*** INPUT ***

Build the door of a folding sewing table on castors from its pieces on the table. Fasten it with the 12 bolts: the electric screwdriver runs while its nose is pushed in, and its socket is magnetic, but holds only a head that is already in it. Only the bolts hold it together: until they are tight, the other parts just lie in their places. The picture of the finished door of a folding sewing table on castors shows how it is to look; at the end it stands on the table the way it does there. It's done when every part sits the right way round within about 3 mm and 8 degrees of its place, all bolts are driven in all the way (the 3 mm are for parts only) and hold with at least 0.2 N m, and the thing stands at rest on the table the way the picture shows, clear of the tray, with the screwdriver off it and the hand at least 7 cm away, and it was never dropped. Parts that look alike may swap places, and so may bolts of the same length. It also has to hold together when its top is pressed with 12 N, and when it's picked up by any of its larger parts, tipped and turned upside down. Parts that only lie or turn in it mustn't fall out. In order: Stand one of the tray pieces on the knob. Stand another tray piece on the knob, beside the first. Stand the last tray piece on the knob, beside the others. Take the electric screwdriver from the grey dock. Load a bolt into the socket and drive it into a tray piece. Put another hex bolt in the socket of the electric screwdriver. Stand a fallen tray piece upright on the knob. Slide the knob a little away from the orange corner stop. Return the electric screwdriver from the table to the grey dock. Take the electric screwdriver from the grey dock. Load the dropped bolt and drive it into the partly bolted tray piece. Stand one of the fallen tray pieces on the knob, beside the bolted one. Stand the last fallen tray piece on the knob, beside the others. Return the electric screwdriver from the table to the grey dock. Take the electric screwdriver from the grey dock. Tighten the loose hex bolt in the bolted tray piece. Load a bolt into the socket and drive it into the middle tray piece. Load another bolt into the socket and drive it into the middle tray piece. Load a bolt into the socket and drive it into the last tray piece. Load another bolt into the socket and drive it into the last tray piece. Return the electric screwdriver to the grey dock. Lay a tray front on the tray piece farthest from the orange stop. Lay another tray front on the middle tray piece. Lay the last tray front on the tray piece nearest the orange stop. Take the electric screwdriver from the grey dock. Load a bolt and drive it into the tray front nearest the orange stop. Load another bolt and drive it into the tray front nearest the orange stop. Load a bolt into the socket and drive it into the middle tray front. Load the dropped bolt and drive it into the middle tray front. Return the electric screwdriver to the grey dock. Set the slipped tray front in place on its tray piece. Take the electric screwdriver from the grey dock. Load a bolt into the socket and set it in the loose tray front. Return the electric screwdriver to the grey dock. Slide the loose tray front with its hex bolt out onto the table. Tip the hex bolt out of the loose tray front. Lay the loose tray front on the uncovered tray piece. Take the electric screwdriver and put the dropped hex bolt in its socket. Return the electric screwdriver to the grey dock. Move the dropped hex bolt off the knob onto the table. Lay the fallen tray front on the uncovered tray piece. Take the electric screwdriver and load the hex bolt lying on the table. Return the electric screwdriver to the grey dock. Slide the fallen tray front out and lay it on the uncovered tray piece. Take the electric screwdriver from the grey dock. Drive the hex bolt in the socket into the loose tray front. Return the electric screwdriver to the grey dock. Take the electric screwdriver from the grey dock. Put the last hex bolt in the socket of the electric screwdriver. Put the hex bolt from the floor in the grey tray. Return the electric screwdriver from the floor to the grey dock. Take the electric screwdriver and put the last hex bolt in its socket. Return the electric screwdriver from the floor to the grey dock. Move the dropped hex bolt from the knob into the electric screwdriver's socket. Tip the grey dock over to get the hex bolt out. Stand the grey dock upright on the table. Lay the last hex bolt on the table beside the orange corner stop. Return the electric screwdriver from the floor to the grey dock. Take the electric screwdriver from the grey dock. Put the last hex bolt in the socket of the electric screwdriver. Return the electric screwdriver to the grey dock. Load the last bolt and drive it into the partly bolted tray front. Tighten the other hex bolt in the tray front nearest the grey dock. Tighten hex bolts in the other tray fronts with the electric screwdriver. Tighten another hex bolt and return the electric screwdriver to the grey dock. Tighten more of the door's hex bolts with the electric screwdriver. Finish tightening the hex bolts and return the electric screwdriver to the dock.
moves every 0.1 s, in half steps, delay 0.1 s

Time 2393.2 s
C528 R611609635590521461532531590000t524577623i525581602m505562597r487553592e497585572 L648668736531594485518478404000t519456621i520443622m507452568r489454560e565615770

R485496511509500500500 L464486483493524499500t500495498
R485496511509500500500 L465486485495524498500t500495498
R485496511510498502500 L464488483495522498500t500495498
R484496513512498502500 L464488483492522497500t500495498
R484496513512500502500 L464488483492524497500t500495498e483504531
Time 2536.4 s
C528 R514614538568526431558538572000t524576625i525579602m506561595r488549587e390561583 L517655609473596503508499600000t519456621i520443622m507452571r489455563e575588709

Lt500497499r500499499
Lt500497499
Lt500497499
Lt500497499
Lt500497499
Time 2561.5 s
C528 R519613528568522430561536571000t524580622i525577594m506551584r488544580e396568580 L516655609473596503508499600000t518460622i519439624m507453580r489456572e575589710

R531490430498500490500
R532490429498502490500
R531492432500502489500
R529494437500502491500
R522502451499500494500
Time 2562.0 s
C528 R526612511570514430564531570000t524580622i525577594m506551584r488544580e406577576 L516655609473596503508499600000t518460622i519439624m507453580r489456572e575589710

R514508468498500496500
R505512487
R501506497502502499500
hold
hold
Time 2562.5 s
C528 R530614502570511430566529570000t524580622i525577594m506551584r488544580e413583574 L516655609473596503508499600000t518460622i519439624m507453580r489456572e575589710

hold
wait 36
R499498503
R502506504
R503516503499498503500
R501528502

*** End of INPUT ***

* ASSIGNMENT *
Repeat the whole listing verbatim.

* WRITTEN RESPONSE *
Build the door of a folding sewing table on castors from its pieces on the table. Fasten it with the 12 bolts: the electric screwdriver runs while its nose is pushed in, and its socket is magnetic, but holds only a head that is already in it. Only the bolts hold it together: until they are tight, the other parts just lie in their places. The picture of the finished door of a folding sewing table on castors shows how it is to look; at the end it stands on the table the way it does there. It's done when every part sits the right way round within about 3 mm and 8 degrees of its place, all bolts are driven in all the way (the 3 mm are for parts only) and hold with at least 0.2 N m, and the thing stands at rest on the table the way the picture shows, clear of the tray, with the screwdriver off it and the hand at least 7 cm away, and it was never dropped. Parts that look alike may swap places, and so may bolts of the same length. It also has to hold together when its top is pressed with 12 N, and when it's picked up by any of its larger parts, tipped and turned upside down. Parts that only lie or turn in it mustn't fall out. In order: Stand one of the tray pieces on the knob. Stand another tray piece on the knob, beside the first. Stand the last tray piece on the knob, beside the others. Take the electric screwdriver from the grey dock. Load a bolt into the socket and drive it into a tray piece. Put another hex bolt in the socket of the electric screwdriver. Stand a fallen tray piece upright on the knob. Slide the knob a little away from the orange corner stop. Return the electric screwdriver from the table to the grey dock. Take the electric screwdriver from the grey dock. Load the dropped bolt and drive it into the partly bolted tray piece. Stand one of the fallen tray pieces on the knob, beside the bolted one. Stand the last fallen tray piece on the knob, beside the others. Return the electric screwdriver from the table to the grey dock. Take the electric screwdriver from the grey dock. Tighten the loose hex bolt in the bolted tray piece. Load a bolt into the socket and drive it into the middle tray piece. Load another bolt into the socket and drive it into the middle tray piece. Load a bolt into the socket and drive it into the last tray piece. Load another bolt into the socket and drive it into the last tray piece. Return the electric screwdriver to the grey dock. Lay a tray front on the tray piece farthest from the orange stop. Lay another tray front on the middle tray piece. Lay the last tray front on the tray piece nearest the orange stop. Take the electric screwdriver from the grey dock. Load a bolt and drive it into the tray front nearest the orange stop. Load another bolt and drive it into the tray front nearest the orange stop. Load a bolt into the socket and drive it into the middle tray front. Load the dropped bolt and drive it into the middle tray front. Return the electric screwdriver to the grey dock. Set the slipped tray front in place on its tray piece. Take the electric screwdriver from the grey dock. Load a bolt into the socket and set it in the loose tray front. Return the electric screwdriver to the grey dock. Slide the loose tray front with its hex bolt out onto the table. Tip the hex bolt out of the loose tray front. Lay the loose tray front on the uncovered tray piece. Take the electric screwdriver and put the dropped hex bolt in its socket. Return the electric screwdriver to the grey dock. Move the dropped hex bolt off the knob onto the table. Lay the fallen tray front on the uncovered tray piece. Take the electric screwdriver and load the hex bolt lying on the table. Return the electric screwdriver to the grey dock. Slide the fallen tray front out and lay it on the uncovered tray piece. Take the electric screwdriver from the grey dock. Drive the hex bolt in the socket into the loose tray front. Return the electric screwdriver to the grey dock. Take the electric screwdriver from the grey dock. Put the last hex bolt in the socket of the electric screwdriver. Put the hex bolt from the floor in the grey tray. Return the electric screwdriver from the floor to the grey dock. Take the electric screwdriver and put the last hex bolt in its socket. Return the electric screwdriver from the floor to the grey dock. Move the dropped hex bolt from the knob into the electric screwdriver's socket. Tip the grey dock over to get the hex bolt out. Stand the grey dock upright on the table. Lay the last hex bolt on the table beside the orange corner stop. Return the electric screwdriver from the floor to the grey dock. Take the electric screwdriver from the grey dock. Put the last hex bolt in the socket of the electric screwdriver. Return the electric screwdriver to the grey dock. Load the last bolt and drive it into the partly bolted tray front. Tighten the other hex bolt in the tray front nearest the grey dock. Tighten hex bolts in the other tray fronts with the electric screwdriver. Tighten another hex bolt and return the electric screwdriver to the grey dock. Tighten more of the door's hex bolts with the electric screwdriver. Finish tightening the hex bolts and return the electric screwdriver to the dock.
moves every 0.1 s, in half steps, delay 0.1 s

Time 2393.2 s
C528 R611609635590521461532531590000t524577623i525581602m505562597r487553592e497585572 L648668736531594485518478404000t519456621i520443622m507452568r489454560e565615770

R485496511509500500500 L464486483493524499500t500495498
R485496511509500500500 L465486485495524498500t500495498
R485496511510498502500 L464488483495522498500t500495498
R484496513512498502500 L464488483492522497500t500495498
R484496513512500502500 L464488483492524497500t500495498e483504531
Time 2536.4 s
C528 R514614538568526431558538572000t524576625i525579602m506561595r488549587e390561583 L517655609473596503508499600000t519456621i520443622m507452571r489455563e575588709

Lt500497499r500499499
Lt500497499
Lt500497499
Lt500497499
Lt500497499
Time 2561.5 s
C528 R519613528568522430561536571000t524580622i525577594m506551584r488544580e396568580 L516655609473596503508499600000t518460622i519439624m507453580r489456572e575589710

R531490430498500490500
R532490429498502490500
R531492432500502489500
R529494437500502491500
R522502451499500494500
Time 2562.0 s
C528 R526612511570514430564531570000t524580622i525577594m506551584r488544580e406577576 L516655609473596503508499600000t518460622i519439624m507453580r489456572e575589710

R514508468498500496500
R505512487
R501506497502502499500
hold
hold
Time 2562.5 s
C528 R530614502570511430566529570000t524580622i525577594m506551584r488544580e413583574 L516655609473596503508499600000t518460622i519439624m507453580r489456572e575589710

hold
wait 36
R499498503
R502506504
R503516503499498503500
R501528502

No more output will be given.